Larry Gagosian, Rich Lowry, Cat Psychology, Philosophy, Ramanujan
The Art Of Larry Gagosian
Elisa Lipsky-Karasz | Wall Street Journal | 26th April 2016
Entertaining profile of art-dealer Larry Gagosian, from his beginnings selling posters in a Los Angeles parking-lot. Jeff Koons explains Gagosian’s magic touch: “The art world was kind of in this inertia. He brought a sense of liquidity and the possibility of acquisition. There was no longer this sense among collectors that if someone else had a piece, ‘I missed the boat.’ Larry brought the realization that, hey, these things can move” (7,600 words)
The End Of Pieties
Rich Lowry | Politico | 27th April 2016
The editor of National Review reflects ruefully on the new face of the Republican Party. “Trump is operating on the rather insulting assumption that he can’t act presidential — i.e., with too much dignity — while also attempting to appeal to his Republican voters, and so far he has been proved right.

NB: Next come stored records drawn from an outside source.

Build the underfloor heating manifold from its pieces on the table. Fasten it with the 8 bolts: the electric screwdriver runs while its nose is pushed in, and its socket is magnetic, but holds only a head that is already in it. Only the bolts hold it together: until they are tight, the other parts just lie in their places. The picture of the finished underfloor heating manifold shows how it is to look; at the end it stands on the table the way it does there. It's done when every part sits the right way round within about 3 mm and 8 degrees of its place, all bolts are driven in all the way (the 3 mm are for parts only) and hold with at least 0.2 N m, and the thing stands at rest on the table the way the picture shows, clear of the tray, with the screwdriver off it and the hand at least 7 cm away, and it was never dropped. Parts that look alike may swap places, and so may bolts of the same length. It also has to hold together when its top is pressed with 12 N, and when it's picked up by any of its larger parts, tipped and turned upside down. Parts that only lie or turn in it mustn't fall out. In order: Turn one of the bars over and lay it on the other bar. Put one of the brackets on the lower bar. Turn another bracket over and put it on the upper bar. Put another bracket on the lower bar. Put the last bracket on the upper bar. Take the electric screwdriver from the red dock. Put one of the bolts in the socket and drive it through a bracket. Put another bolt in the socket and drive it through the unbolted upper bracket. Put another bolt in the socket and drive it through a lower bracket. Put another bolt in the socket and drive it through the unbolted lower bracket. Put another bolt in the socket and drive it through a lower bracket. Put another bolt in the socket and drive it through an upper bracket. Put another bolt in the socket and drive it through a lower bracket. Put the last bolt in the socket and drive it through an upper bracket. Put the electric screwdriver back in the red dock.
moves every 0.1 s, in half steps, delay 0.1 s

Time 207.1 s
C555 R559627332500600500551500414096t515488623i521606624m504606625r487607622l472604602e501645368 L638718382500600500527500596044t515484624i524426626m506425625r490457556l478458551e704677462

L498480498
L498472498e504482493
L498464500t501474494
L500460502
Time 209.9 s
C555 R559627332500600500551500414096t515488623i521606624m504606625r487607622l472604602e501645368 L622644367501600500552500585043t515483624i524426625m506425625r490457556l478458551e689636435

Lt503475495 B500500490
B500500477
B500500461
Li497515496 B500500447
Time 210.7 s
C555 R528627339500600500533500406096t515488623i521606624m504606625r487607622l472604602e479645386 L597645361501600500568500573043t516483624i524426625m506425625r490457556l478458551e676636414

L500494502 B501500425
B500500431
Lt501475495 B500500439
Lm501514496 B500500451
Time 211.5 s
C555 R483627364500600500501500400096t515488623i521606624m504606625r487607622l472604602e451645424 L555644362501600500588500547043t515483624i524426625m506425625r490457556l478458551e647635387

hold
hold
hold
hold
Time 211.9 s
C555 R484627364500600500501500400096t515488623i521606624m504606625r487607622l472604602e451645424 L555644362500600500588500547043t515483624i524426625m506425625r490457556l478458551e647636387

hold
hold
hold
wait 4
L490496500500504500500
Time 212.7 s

It’s just one of the ways in which he has seemed to understand the party he is seeking to take over better than its longtime loyalists” (800 words)
Can A Cat Have An Existential Crisis?
Britt Petersen | Nautilus | 28th April 2016
Animals know fear. Whether they know anxiety “is more debatable because it has a component that fear doesn’t have and the component is time”. But they show the symptoms, and they get the pills. Zoo animal have been medicated for decades. Mine-sniffing army dogs get Xanax for PTSD. “Giving human drugs to animals isn’t just species narcissism. We know these drugs work for animals because they were originally tested on animals” (2,600 words)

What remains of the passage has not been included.